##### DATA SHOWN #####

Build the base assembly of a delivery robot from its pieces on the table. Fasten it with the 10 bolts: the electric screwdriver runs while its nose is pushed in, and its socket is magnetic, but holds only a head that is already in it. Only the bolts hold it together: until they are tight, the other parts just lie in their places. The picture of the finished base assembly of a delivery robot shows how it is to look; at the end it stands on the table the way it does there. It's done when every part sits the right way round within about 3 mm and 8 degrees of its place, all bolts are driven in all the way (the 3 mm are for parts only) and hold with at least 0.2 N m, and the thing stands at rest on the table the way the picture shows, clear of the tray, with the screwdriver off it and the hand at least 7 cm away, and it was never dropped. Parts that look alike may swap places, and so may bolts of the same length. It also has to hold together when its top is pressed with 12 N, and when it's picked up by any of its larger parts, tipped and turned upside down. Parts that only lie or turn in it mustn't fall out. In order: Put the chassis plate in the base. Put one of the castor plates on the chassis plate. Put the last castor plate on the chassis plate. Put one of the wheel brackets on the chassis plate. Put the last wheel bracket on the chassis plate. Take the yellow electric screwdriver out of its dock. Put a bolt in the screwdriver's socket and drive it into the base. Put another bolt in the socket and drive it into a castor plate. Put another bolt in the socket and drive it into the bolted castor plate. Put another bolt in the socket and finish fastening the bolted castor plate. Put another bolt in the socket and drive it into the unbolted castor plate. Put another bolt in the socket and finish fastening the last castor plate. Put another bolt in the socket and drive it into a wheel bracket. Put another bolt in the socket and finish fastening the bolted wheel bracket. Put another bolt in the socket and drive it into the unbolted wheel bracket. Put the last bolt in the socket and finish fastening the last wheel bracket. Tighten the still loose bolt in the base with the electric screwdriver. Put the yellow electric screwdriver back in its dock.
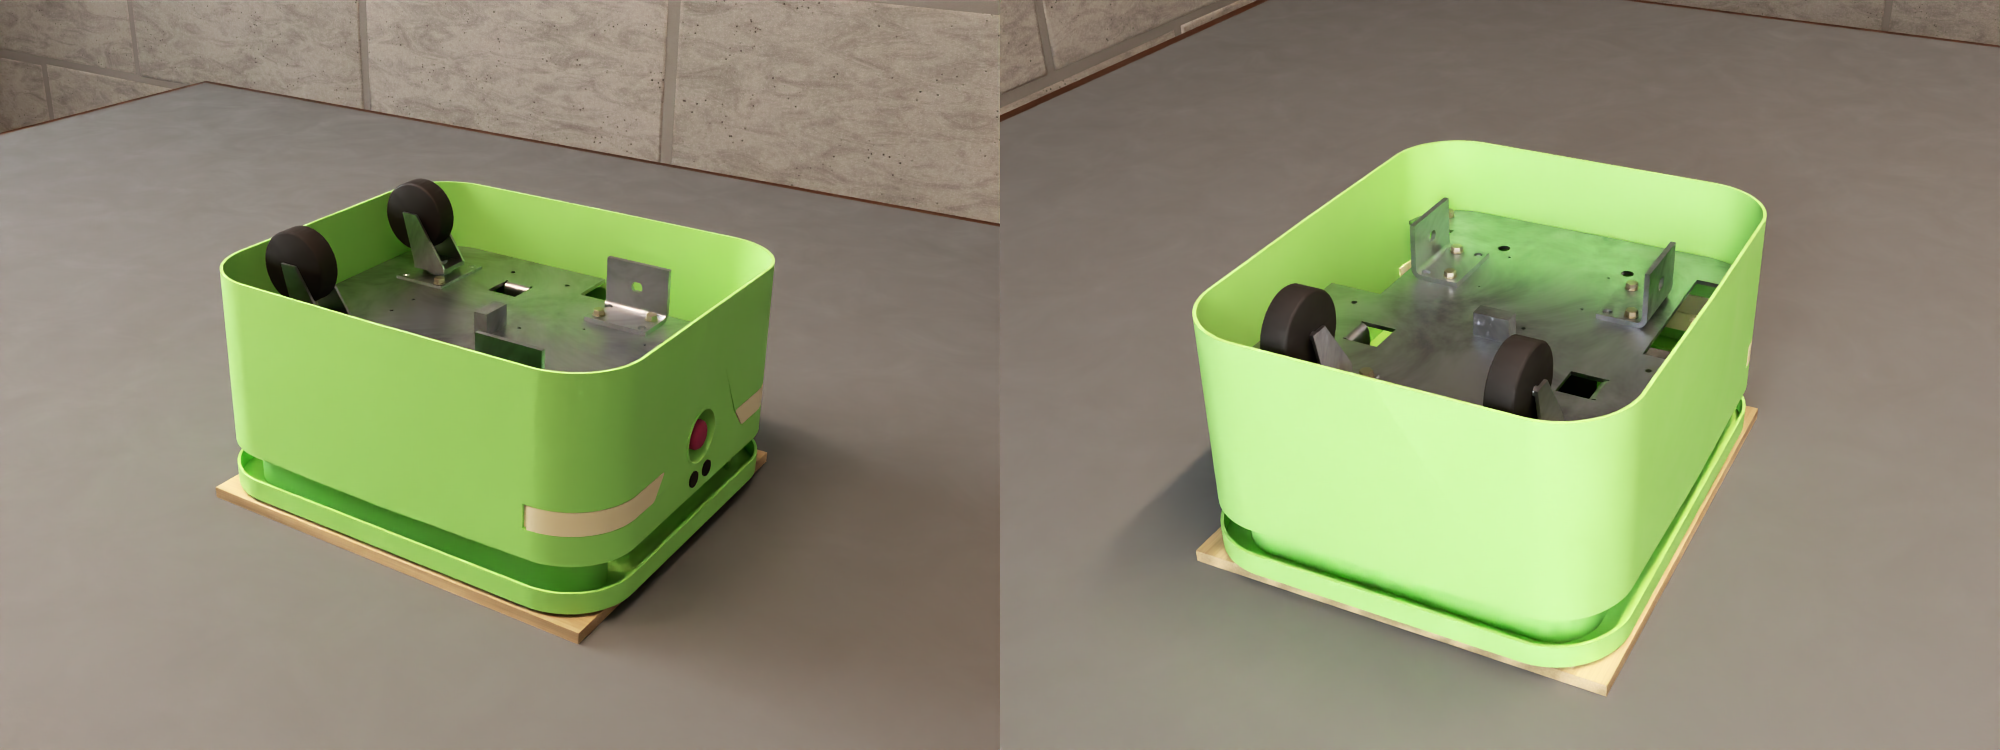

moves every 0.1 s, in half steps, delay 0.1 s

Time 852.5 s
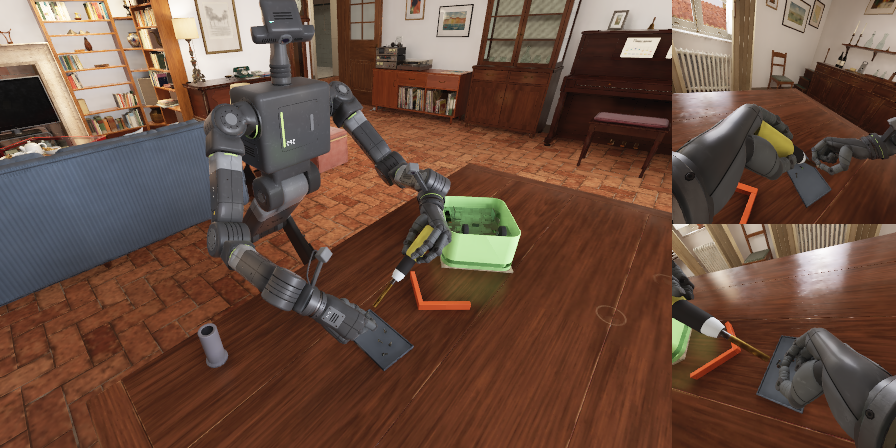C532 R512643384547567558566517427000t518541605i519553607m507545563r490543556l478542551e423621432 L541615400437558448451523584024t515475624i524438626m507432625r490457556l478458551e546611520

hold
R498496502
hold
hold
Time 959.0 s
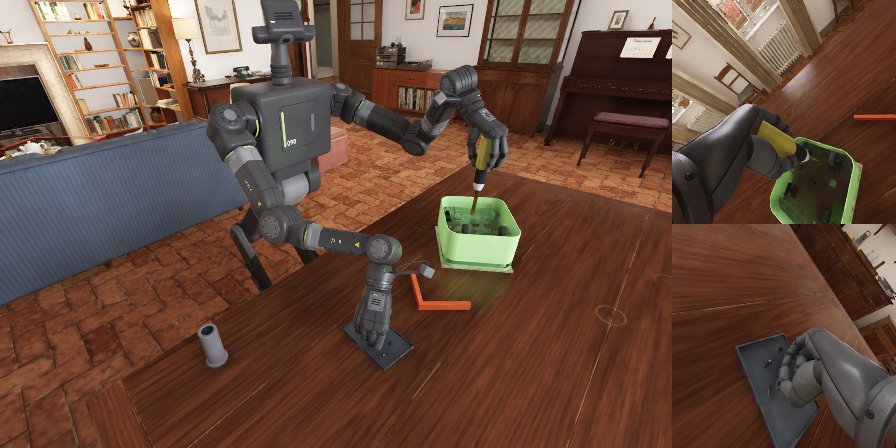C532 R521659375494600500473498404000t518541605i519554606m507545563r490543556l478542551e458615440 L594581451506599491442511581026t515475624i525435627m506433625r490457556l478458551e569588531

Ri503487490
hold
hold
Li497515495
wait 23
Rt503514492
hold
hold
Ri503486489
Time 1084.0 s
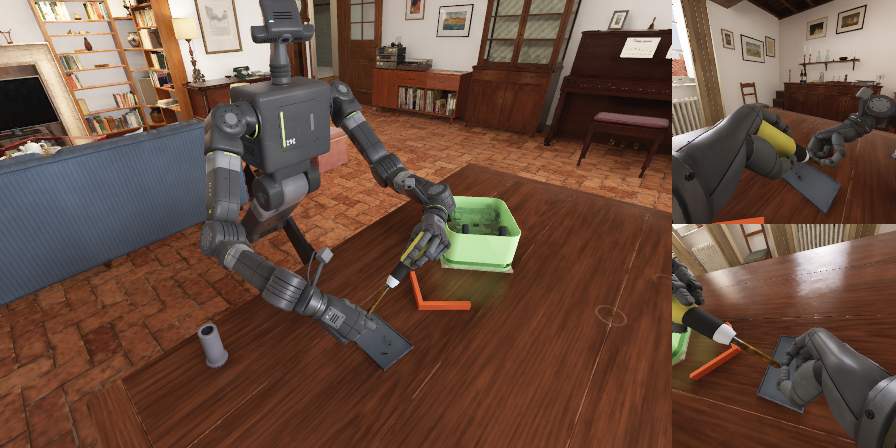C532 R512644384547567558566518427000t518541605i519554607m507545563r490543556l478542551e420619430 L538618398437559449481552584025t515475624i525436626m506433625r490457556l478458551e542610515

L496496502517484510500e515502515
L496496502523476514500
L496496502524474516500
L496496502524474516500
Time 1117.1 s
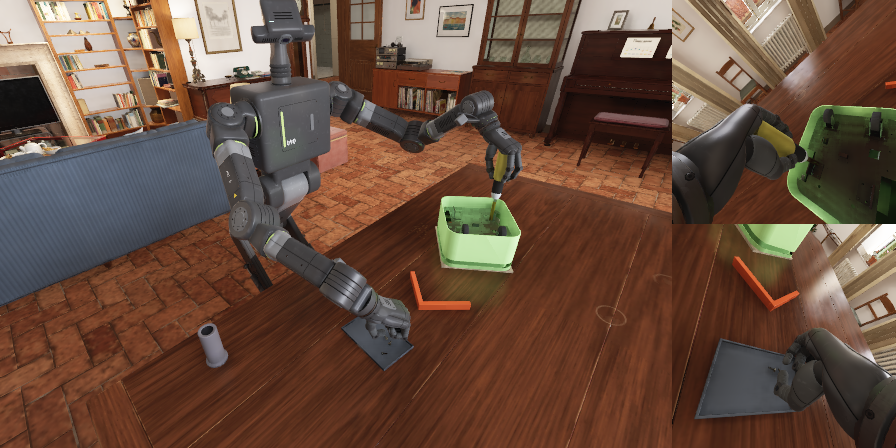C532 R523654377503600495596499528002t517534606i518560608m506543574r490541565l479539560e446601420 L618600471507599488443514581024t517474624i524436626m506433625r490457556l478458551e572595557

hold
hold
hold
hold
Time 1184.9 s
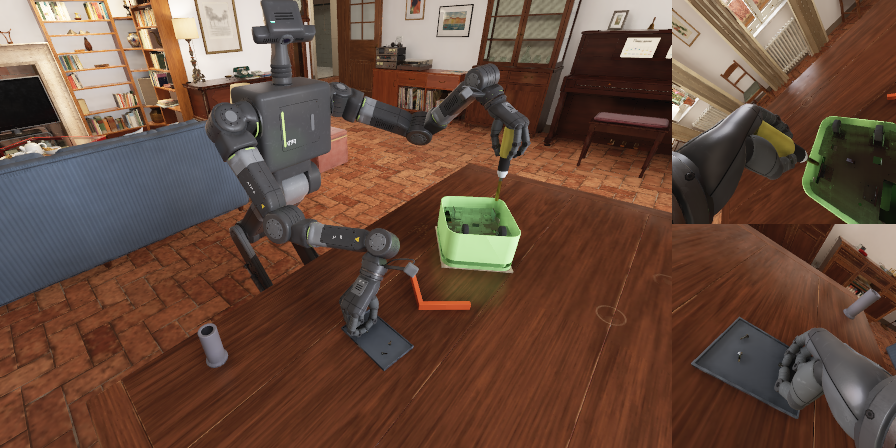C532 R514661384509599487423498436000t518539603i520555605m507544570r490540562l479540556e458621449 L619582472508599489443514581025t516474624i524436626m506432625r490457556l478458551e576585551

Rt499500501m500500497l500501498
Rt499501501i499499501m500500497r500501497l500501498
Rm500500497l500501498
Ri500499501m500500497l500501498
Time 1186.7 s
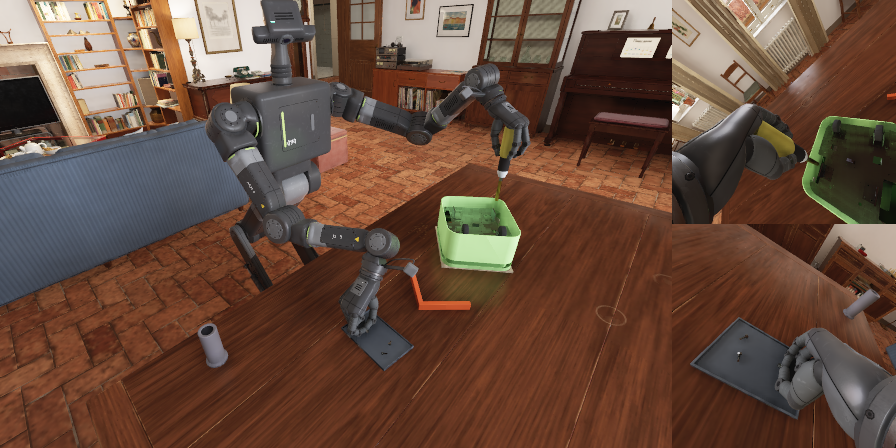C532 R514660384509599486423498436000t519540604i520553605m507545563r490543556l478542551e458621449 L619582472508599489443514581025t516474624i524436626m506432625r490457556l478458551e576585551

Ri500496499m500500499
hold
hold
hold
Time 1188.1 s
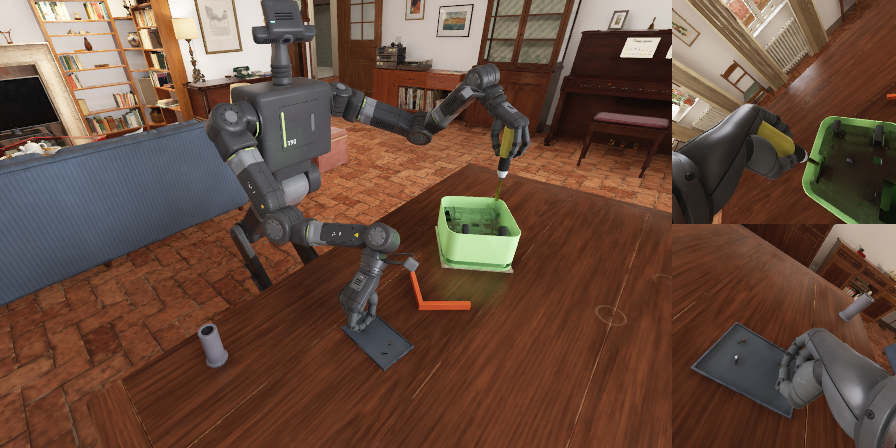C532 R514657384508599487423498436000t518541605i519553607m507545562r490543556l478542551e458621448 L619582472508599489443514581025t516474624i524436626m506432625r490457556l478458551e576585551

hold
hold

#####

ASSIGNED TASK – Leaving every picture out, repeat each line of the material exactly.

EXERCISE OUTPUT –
Build the base assembly of a delivery robot from its pieces on the table. Fasten it with the 10 bolts: the electric screwdriver runs while its nose is pushed in, and its socket is magnetic, but holds only a head that is already in it. Only the bolts hold it together: until they are tight, the other parts just lie in their places. The picture of the finished base assembly of a delivery robot shows how it is to look; at the end it stands on the table the way it does there. It's done when every part sits the right way round within about 3 mm and 8 degrees of its place, all bolts are driven in all the way (the 3 mm are for parts only) and hold with at least 0.2 N m, and the thing stands at rest on the table the way the picture shows, clear of the tray, with the screwdriver off it and the hand at least 7 cm away, and it was never dropped. Parts that look alike may swap places, and so may bolts of the same length. It also has to hold together when its top is pressed with 12 N, and when it's picked up by any of its larger parts, tipped and turned upside down. Parts that only lie or turn in it mustn't fall out. In order: Put the chassis plate in the base. Put one of the castor plates on the chassis plate. Put the last castor plate on the chassis plate. Put one of the wheel brackets on the chassis plate. Put the last wheel bracket on the chassis plate. Take the yellow electric screwdriver out of its dock. Put a bolt in the screwdriver's socket and drive it into the base. Put another bolt in the socket and drive it into a castor plate. Put another bolt in the socket and drive it into the bolted castor plate. Put another bolt in the socket and finish fastening the bolted castor plate. Put another bolt in the socket and drive it into the unbolted castor plate. Put another bolt in the socket and finish fastening the last castor plate. Put another bolt in the socket and drive it into a wheel bracket. Put another bolt in the socket and finish fastening the bolted wheel bracket. Put another bolt in the socket and drive it into the unbolted wheel bracket. Put the last bolt in the socket and finish fastening the last wheel bracket. Tighten the still loose bolt in the base with the electric screwdriver. Put the yellow electric screwdriver back in its dock.

moves every 0.1 s, in half steps, delay 0.1 s

Time 852.5 s
C532 R512643384547567558566517427000t518541605i519553607m507545563r490543556l478542551e423621432 L541615400437558448451523584024t515475624i524438626m507432625r490457556l478458551e546611520

hold
R498496502
hold
hold
Time 959.0 s
C532 R521659375494600500473498404000t518541605i519554606m507545563r490543556l478542551e458615440 L594581451506599491442511581026t515475624i525435627m506433625r490457556l478458551e569588531

Ri503487490
hold
hold
Li497515495
wait 23
Rt503514492
hold
hold
Ri503486489
Time 1084.0 s
C532 R512644384547567558566518427000t518541605i519554607m507545563r490543556l478542551e420619430 L538618398437559449481552584025t515475624i525436626m506433625r490457556l478458551e542610515

L496496502517484510500e515502515
L496496502523476514500
L496496502524474516500
L496496502524474516500
Time 1117.1 s
C532 R523654377503600495596499528002t517534606i518560608m506543574r490541565l479539560e446601420 L618600471507599488443514581024t517474624i524436626m506433625r490457556l478458551e572595557

hold
hold
hold
hold
Time 1184.9 s
C532 R514661384509599487423498436000t518539603i520555605m507544570r490540562l479540556e458621449 L619582472508599489443514581025t516474624i524436626m506432625r490457556l478458551e576585551

Rt499500501m500500497l500501498
Rt499501501i499499501m500500497r500501497l500501498
Rm500500497l500501498
Ri500499501m500500497l500501498
Time 1186.7 s
C532 R514660384509599486423498436000t519540604i520553605m507545563r490543556l478542551e458621449 L619582472508599489443514581025t516474624i524436626m506432625r490457556l478458551e576585551

Ri500496499m500500499
hold
hold
hold
Time 1188.1 s
C532 R514657384508599487423498436000t518541605i519553607m507545562r490543556l478542551e458621448 L619582472508599489443514581025t516474624i524436626m506432625r490457556l478458551e576585551

hold
hold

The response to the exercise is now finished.